Lift the leaves out of the water and place them in a strainer or salad spinner. Don't pour the leaves into a strainer straight from the bowl—if you do, you'll pour dirty water over your clean leaves. If you're not using the greens immediately, they should be dried, then refrigerated in a loosely closed plastic bag that's been lined with a paper towel.

If gustatory problems seem to make your customers shy away from greens, these are equally easy problems to resolve. Probably the biggest taste deterrent is the inherent bitterness common to so many types of greens. The best way to overcome bitterness is to add a small amount of a hot acidic ingredient to the leaves as they are just beginning to cook. A squeeze of lemon over a pot of steaming kale, a splash of white wine into braised broccoli raab or vinegar mixed with hot bacon tossed over chicory as a salad can do the trick.

But be careful. A heavy hand can create a new set of unsavory problems. Too often cooks attempt to mask a green's bitterness by dousing it in oil, oversalting, or cooking the green until it's virtually flavorless. The trick is to balance the flavor of the green with an acidic taste, rather than attempting to smother the green's underlying flavor.

Toughness is another problem your customers may encounter with greens. Some greens are just naturally tougher than others, but even greens that can be very tender, like spinach, toughen in cold weather or as they mature.

One option to counter this problem is to develop a good working relationship with local organic farmers, who can pick greens and deliver them to you at their most tender peak (local organic farmers are also one of the best sources for some of the more unusual varieties of greens). The problem with commercial greens can be that they're often picked when they're more mature, since tougher leaves are more durable for shipping.

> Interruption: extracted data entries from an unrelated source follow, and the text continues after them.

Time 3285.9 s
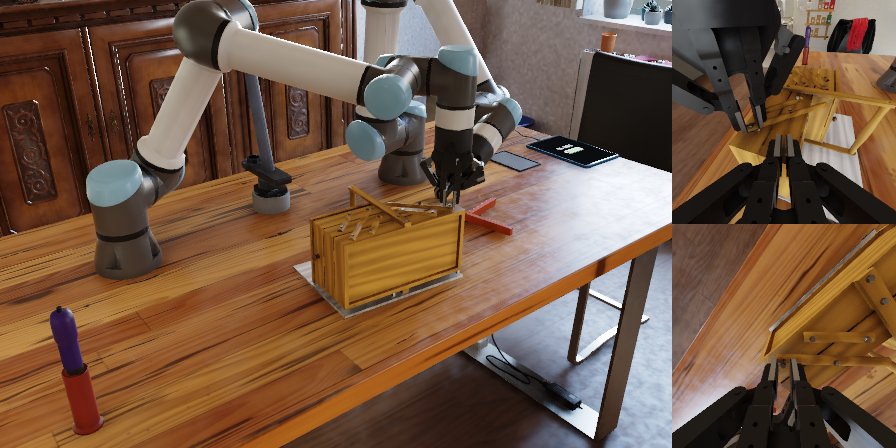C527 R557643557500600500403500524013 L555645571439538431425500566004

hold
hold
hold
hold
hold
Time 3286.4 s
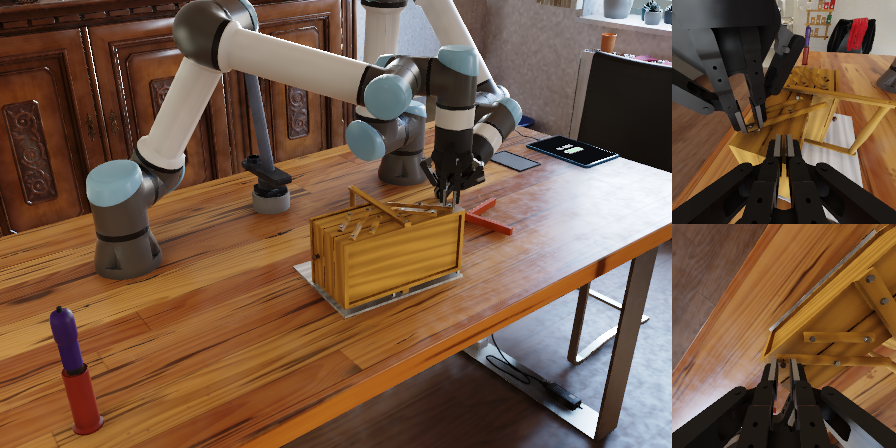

However, harvesting isn't the only issue with tough greens—it's also a matter of how they're prepared. When cooking naturally tougher greens such as kale or collards, one trick is to shred the leaves and mix more delicate varieties of greens into the dish for balance. Also, steaming tough greens a little longer than more tender varieties can help.

Eat And Enjoy
Produce managers who are up on their greens can do their customers a great service. By helping them to understand the intricacies of selection and preparation, you can introduce even the most reticent customer to the wonderful world of greens.

Mary Taylor and Lynn Ginsburg are the co-authors of the upcoming book What Are You Hungry For? to be published by St. Martin's Press in January 2002 ( They also write the "Eating Wisely" column for Yoga Journal magazine.

Bitter Greens: From Least To Most

Mâche (lamb's lettuce)
Swiss chard, red chard
Beet greens
Collard greens
Turnip greens
Italian dandelion
Broccoli raab

Mixing And Matching Greens

Unbeatable Braised Greens
1 Maui or other sweet onion, chopped
1 tablespoon olive oil
1/2 pound mushrooms, sliced
1 tablespoon lemon juice
1 bunch kale, cleaned and shredded
1/4 cup dry white wine
1 clove garlic, minced
3/4 cup vegetable or chicken stock
2 bunches chard, cleaned and torn
1/2 teaspoon salt
1/4 teaspoon nutmeg
Freshly ground black pepper
2 tablespoons butter (optional)

1. In a large skillet, saute the onion in the olive oil until translucent, about 5 minutes. Add the mushrooms. Toss to coat with oil, then continue to cook for about a minute. Sprinkle the lemon juice over the pan and cook until the mushrooms have softened, about 5 minutes.

2. Add the kale to the skillet, mixing it with the mushrooms and onion. Cook on high flame for about 1 minute, then add the wine and allow it to cook until the smell of alcohol evaporates, stirring constantly. Stir in the garlic and half the stock, then reduce to a simmer. Cover the pan part way and continue to cook until the kale has begun to soften, about 8 minutes.

3. Add the chard, toss and cook until it begins to soften. Stir in the remaining stock, salt, nutmeg and pepper. Cook, partly covered and stirring often, until the greens are tender. Raise the heat and cook quickly for a minute or so until most of the stock has cooked off. Remove the pan from the heat and stir in the butter, then immediately turn out onto a serving dish.